Here is my idea and some hurdles I know of that exist with the ideas, along with possible solutions to work around the hurdles.

Extreme enhancement of, and possible changes to the Washington State Lottery by using innovative schemes to drastically increase the ongoing revenue stream generated within the State Lottery and therefore drastic increases realized in net proceeds for the general fund or categories of usage for the proceeds.
This can be done by allowing purchasers of Lottery tickets to do so electronically either on the internet or via authorized vendor locations.
Is it possible for Lottery Ticket purchases to be made with Credit Cards, Debit Cards or Direct debit from financial accounts such as checking, savings or money market?
It is my belief that many if not all such account agreements disallow this activity since it may be deemed as gaming or gambling and therefore could be regulated by Federal Law (and/or Washington State Law)?
If this were the case that purchasing Lottery Tickets using one of these accounts was in violation of a law, then what could be done to bypass such illegality? We know for instance that federal law classifies Marijuana as being illegal at the Federal level, yet Washington State has proven that State Rights trump federal law when the citizens vote their approval within the State jurisdiction.
To overcome the (federal) obstacle Washington State could use the State Right to change or to circumvent such restrictions. How?
By using such venues as transportation cards that are monetarily preloaded and already in existence that allow holders of such to purchase transportation services for bus, ferry and train services to also use these cards (that have been monetarily loaded using credit cards, check, savings and mm accounts ) additionally to purchase Lottery Tickets? Let's not stop there...there are a host of other services that could be paid with such a card system.
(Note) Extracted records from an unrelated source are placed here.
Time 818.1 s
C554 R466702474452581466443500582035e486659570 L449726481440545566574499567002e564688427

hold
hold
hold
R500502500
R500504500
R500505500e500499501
How do we enhance and drastically increase the cash flow and therefore the profitability of the Lottery system?
Why not let purchasers of lottery tickets purchase weekly Lottery tickets in advance up to say $10.00 per week and up to say $520.00 for a 52 week purchase in advance! The ticket purchases are therefore locked in and the $520.00 (or whatever) is now in the General Fund and drawing interest if keep inside an interest bearing account. WIN WIN !
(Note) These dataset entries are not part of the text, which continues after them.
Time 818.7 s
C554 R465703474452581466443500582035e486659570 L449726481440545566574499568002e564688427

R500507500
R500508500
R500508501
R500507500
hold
This can be done using a 'multiple use state issued debit card' mentioned above which is currently used for transportation only.
The card alone is not just part of the solution. How many people would opt to pay Cash In Advance for several weeks or say 52 weeks for future tickets so as to avoid the constant trips to vendors to make such purchases?
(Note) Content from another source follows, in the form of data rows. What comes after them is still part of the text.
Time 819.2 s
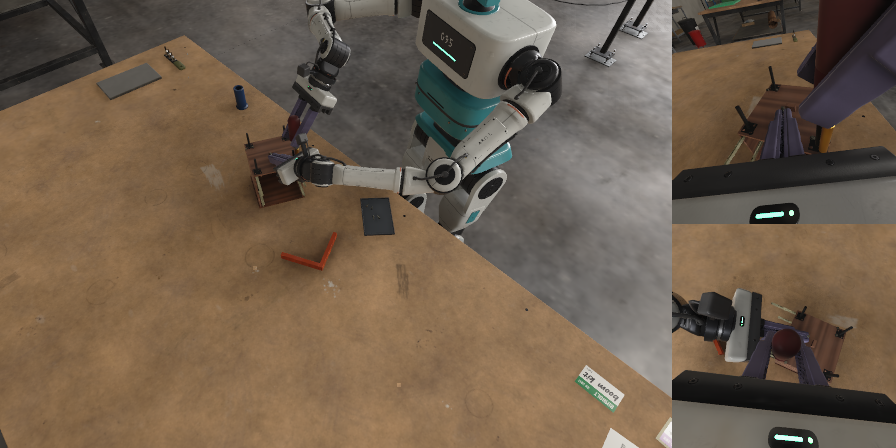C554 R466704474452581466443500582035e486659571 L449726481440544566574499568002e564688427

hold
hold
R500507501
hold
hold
How about the ability to purchase Lottery Tickets at any and all government service offices? How about automated machines at parks, sports stadiums and interstate highway rest stops that allow travelers the opportunity to purchase Washington State Lottery Tickets?
Lack of Imagination is the only real obstacle in not empowering and improving Lottery Ticket revenue funds to meet the many State needs.
People enjoy playing the Lottery, so why not let the people have easy and enhanced options to play?
Just an idea that I hope someone will share with the Governor and the Governor Elect so that we can all get past this stress test and move on to even more freedoms of choice.

By the way, I am not a Washington State resident but rather an admirer and two time visitor to Seattle. My first visit was in 2008 and my latest was in 2010. My wife and I fell in love with the beauty and vitality of Washington but like the endings of all vacations had to return to our home here in Thailand. Ever since our 2010 visit I have been following Seattle closely through various internet sources and have been planning now for 2 years my seasonal transformation to your cool and hospitable climate (compared to our extreme hot tropical climate). We will make our first long term stay in Seattle beginning in March 2013 and hope to contribute to the well being of Seattle and Washington State society.
We will need a modestly priced rental in Seattle for these two retirees...any suggestions would be graciously appreciated.